From: Andrew Cooper <andrew.cooper3@citrix.com>
Subject: x86/vmx: Revert "VMX: use a single, global APIC access page"
The claim "No accesses would ever go to this page." is false. A consequence
of how Intel's APIC Acceleration works, and Xen's choice to have per-domain
P2Ms (rather than per-vCPU P2Ms) means that the APIC page is fully read-write
to any vCPU which is not in xAPIC mode.
This reverts commit 58850b9074d3e7affdf3bc94c84e417ecfa4d165.

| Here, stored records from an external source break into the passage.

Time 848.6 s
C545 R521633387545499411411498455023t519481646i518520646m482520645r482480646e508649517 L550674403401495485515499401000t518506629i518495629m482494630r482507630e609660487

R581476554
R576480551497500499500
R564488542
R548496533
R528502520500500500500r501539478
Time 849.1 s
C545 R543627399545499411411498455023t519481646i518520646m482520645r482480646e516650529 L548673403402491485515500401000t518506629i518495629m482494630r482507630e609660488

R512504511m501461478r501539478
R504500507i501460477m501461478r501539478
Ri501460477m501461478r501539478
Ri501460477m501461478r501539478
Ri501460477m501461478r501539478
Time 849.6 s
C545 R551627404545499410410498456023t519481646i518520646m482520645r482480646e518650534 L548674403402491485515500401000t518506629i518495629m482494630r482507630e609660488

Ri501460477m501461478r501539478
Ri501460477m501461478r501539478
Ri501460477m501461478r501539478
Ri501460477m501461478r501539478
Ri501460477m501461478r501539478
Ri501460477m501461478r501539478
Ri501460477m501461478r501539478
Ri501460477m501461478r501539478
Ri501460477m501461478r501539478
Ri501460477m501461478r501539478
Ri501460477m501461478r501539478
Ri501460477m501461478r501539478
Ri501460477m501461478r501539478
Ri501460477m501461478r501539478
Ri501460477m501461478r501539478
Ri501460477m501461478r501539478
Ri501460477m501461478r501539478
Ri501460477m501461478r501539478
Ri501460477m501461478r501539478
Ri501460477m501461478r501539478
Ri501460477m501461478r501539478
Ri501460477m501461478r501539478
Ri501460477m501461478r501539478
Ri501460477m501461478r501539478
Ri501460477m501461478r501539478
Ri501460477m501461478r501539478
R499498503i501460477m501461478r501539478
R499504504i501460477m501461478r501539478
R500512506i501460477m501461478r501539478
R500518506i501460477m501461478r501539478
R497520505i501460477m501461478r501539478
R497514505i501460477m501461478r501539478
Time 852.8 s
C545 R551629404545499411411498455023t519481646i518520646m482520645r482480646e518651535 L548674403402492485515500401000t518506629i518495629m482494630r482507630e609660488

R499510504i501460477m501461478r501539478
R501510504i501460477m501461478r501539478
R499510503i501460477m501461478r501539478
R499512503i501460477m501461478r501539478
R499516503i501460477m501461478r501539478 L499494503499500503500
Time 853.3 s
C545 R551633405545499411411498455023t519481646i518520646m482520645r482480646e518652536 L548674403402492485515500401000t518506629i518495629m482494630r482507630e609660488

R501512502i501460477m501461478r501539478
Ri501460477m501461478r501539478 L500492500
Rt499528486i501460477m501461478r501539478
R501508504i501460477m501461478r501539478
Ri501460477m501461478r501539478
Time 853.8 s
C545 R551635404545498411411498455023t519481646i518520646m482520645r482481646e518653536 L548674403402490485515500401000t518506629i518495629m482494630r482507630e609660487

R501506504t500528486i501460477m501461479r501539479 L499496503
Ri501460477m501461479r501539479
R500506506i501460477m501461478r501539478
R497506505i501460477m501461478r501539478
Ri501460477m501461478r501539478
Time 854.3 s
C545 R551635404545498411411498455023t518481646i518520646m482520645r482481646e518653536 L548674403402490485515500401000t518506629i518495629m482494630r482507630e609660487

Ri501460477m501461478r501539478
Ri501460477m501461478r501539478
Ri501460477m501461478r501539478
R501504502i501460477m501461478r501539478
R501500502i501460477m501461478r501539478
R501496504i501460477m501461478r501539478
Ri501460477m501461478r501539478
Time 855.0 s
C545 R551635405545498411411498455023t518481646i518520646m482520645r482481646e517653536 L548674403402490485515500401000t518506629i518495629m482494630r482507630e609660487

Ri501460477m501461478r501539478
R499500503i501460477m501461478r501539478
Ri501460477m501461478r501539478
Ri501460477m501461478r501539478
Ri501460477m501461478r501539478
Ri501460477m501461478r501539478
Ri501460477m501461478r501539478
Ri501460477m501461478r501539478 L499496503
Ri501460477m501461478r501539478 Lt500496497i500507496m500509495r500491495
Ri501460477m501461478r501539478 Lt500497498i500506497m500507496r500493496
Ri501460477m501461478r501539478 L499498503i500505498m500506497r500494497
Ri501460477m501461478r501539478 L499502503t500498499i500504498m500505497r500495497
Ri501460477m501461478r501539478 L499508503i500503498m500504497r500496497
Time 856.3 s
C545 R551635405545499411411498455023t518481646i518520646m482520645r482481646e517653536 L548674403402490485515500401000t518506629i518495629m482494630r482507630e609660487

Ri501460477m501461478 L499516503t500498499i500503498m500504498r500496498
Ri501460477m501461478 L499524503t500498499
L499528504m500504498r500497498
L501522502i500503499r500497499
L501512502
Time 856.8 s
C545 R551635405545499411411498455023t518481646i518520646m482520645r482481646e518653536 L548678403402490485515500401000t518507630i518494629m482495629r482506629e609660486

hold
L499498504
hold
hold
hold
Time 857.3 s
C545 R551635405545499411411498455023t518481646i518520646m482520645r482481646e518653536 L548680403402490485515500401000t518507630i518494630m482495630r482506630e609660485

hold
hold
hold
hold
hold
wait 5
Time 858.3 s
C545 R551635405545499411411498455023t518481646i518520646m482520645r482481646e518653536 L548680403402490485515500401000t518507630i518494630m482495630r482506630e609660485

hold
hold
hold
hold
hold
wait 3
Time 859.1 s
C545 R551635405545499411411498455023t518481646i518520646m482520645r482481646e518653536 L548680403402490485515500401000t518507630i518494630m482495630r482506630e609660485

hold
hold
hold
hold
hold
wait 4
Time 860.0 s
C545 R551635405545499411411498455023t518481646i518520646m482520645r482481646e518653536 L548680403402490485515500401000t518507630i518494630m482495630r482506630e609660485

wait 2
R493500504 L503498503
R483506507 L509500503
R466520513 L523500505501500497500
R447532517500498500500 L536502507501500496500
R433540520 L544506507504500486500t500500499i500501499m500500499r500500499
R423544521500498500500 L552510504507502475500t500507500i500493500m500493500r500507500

This is XSA-412 / CVE-2022-42327.
Signed-off-by: Andrew Cooper <andrew.cooper3@citrix.com>
Reviewed-by: Jan Beulich <jbeulich@suse.com>
diff --git a/xen/arch/x86/hvm/vmx/vmx.c b/xen/arch/x86/hvm/vmx/vmx.c
index d429d76c18c9..3f4276531322 100644
--- a/xen/arch/x86/hvm/vmx/vmx.c
+++ b/xen/arch/x86/hvm/vmx/vmx.c
@@ -66,7 +66,8 @@ boolean_param("force-ept", opt_force_ept);
static void vmx_ctxt_switch_from(struct vcpu *v);
static void vmx_ctxt_switch_to(struct vcpu *v);
-static int alloc_vlapic_mapping(void);
+static int vmx_alloc_vlapic_mapping(struct domain *d);
+static void vmx_free_vlapic_mapping(struct domain *d);
static void vmx_install_vlapic_mapping(struct vcpu *v);
static void vmx_update_guest_cr(struct vcpu *v, unsigned int cr,
unsigned int flags);
@@ -77,8 +78,6 @@ static int vmx_msr_read_intercept(unsigned int msr, uint64_t *msr_content);
static int vmx_msr_write_intercept(unsigned int msr, uint64_t msr_content);
static void vmx_invlpg(struct vcpu *v, unsigned long linear);
-static mfn_t __read_mostly apic_access_mfn = INVALID_MFN_INITIALIZER;
-
/* Values for domain's ->arch.hvm_domain.pi_ops.flags. */
#define PI_CSW_FROM (1u << 0)
#define PI_CSW_TO (1u << 1)
@@ -402,6 +401,7 @@ static int vmx_domain_initialise(struct domain *d)
.to = vmx_ctxt_switch_to,
.tail = vmx_do_resume,
};
+ int rc;
d->arch.ctxt_switch = &csw;
@@ -411,15 +411,24 @@ static int vmx_domain_initialise(struct domain *d)
*/
d->arch.hvm.vmx.exec_sp = is_hardware_domain(d) || opt_ept_exec_sp;
+ if ( (rc = vmx_alloc_vlapic_mapping(d)) != 0 )
+ return rc;
+
return 0;
}
+static void vmx_domain_relinquish_resources(struct domain *d)
+{
+ vmx_free_vlapic_mapping(d);
+}
+
static void domain_creation_finished(struct domain *d)
{
gfn_t gfn = gaddr_to_gfn(APIC_DEFAULT_PHYS_BASE);
+ mfn_t apic_access_mfn = d->arch.hvm.vmx.apic_access_mfn;
bool ipat;
- if ( !has_vlapic(d) || mfn_eq(apic_access_mfn, INVALID_MFN) )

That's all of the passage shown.